Weiner J P, Steinwachs D M, Williamson J W
Am J Public Health. 1986 May;76(5):507-11. doi: 10.2105/ajph.76.5.507.
This study empirically examines the practices of non-physician providers (NPPs) within three large competitive health maintenance organizations (HMOs), as well as the physicians' and NPPs' views regarding the ideal role of NPPs. These roles are compared with NPP delegation patterns incorporated in the modeling methodology developed by the Graduate Medical Education National Advisory Committee (GMENAC). GMENAC recommended relatively high levels of delegation by physicians to NPPs. One of the HMO sites made use of NPPs at rates even higher than GMENAC's national ideals, while the rates at the other two were lower. The normative ideals for pediatric NPPs developed at each HMO were consistently higher than their actual roles. Concerns with acceptance and the role of NPPs are clearly no longer issues. Instead, the limits on NPP involvement appear to relate to considerations of costs, availability, and the increasing numbers of physicians competing for similar opportunities.

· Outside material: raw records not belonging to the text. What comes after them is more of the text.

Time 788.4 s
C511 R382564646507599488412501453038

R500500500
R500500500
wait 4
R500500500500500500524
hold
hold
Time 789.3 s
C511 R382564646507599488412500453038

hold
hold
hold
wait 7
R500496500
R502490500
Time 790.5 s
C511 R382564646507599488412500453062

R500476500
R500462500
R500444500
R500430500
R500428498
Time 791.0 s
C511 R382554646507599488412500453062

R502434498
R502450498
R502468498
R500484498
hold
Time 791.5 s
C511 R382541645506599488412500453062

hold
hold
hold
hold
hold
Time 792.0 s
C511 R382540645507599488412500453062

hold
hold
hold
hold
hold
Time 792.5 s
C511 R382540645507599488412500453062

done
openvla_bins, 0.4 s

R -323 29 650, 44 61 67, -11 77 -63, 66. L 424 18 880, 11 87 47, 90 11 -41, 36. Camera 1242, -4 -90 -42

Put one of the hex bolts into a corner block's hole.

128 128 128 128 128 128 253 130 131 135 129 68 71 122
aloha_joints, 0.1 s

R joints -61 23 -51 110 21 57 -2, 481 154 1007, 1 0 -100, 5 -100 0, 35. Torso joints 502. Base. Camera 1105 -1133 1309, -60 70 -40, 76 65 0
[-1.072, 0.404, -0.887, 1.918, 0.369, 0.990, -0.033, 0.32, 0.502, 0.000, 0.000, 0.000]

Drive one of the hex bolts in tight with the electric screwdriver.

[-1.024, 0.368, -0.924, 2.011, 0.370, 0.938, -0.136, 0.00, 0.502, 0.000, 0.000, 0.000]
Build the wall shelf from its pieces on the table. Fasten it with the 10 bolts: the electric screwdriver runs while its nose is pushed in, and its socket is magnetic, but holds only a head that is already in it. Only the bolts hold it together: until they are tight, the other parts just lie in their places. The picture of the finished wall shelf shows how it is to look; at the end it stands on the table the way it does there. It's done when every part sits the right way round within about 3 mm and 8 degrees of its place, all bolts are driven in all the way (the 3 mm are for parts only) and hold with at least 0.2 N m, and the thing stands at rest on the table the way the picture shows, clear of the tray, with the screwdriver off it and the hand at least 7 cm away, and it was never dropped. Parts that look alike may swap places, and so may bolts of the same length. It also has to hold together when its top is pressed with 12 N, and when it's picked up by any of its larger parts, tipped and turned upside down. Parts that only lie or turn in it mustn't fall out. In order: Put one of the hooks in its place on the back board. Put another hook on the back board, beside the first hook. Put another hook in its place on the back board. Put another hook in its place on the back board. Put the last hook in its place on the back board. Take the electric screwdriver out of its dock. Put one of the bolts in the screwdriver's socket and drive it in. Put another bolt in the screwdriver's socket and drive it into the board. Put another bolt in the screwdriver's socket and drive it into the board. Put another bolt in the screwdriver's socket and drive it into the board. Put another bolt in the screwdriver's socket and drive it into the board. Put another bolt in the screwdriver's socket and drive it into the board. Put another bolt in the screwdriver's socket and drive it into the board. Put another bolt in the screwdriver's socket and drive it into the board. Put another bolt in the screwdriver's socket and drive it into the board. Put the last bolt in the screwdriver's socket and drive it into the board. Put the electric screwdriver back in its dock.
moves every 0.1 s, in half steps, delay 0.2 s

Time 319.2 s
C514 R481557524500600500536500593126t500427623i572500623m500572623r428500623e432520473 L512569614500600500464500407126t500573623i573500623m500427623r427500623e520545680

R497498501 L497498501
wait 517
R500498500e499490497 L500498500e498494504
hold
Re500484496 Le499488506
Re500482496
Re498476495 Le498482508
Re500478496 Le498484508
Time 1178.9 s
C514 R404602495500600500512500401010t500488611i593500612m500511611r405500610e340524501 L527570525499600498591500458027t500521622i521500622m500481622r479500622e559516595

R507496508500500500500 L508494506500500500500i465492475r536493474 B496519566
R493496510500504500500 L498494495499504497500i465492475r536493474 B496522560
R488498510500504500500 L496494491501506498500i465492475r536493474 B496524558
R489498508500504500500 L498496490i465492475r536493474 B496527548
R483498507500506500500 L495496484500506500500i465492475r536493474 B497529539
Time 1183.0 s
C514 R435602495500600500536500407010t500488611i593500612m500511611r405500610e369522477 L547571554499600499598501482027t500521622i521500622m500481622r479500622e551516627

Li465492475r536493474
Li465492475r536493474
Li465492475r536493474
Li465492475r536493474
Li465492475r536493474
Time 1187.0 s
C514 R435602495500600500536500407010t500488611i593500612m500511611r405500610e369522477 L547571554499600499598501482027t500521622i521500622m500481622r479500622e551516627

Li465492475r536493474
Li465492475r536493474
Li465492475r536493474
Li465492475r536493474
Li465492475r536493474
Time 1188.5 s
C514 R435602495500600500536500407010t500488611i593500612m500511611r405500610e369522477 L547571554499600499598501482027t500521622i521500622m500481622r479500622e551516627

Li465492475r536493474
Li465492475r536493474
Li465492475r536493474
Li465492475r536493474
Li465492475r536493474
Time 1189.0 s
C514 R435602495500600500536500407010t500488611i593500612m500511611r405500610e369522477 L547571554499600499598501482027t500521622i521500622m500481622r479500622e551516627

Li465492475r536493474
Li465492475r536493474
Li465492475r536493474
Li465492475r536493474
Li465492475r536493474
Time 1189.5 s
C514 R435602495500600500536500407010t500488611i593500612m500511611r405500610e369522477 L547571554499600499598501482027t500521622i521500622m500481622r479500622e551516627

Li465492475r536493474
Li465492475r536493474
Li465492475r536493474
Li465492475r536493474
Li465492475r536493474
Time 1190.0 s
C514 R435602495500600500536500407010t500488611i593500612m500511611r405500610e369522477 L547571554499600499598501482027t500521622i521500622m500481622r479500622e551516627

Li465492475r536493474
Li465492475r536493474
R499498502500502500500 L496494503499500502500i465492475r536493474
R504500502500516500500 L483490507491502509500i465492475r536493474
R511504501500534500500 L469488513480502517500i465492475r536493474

本研究实证考察了三家大型竞争性健康维护组织(HMO)中非医师提供者(NPP)的执业情况,以及医师和NPP对NPP理想角色的看法。这些角色与研究生医学教育全国咨询委员会(GMENAC)开发的建模方法中纳入的NPP授权模式进行了比较。GMENAC建议医师对NPP进行相对较高水平的授权。其中一个HMO机构使用NPP的比例甚至高于GMENAC的全国理想水平,而另外两个机构的比例则较低。每个HMO制定的儿科NPP的规范理想水平始终高于其实际角色。对NPP接受度和角色的担忧显然已不再是问题。相反,NPP参与的限制似乎与成本、可用性以及争夺类似机会的医师数量增加等因素有关。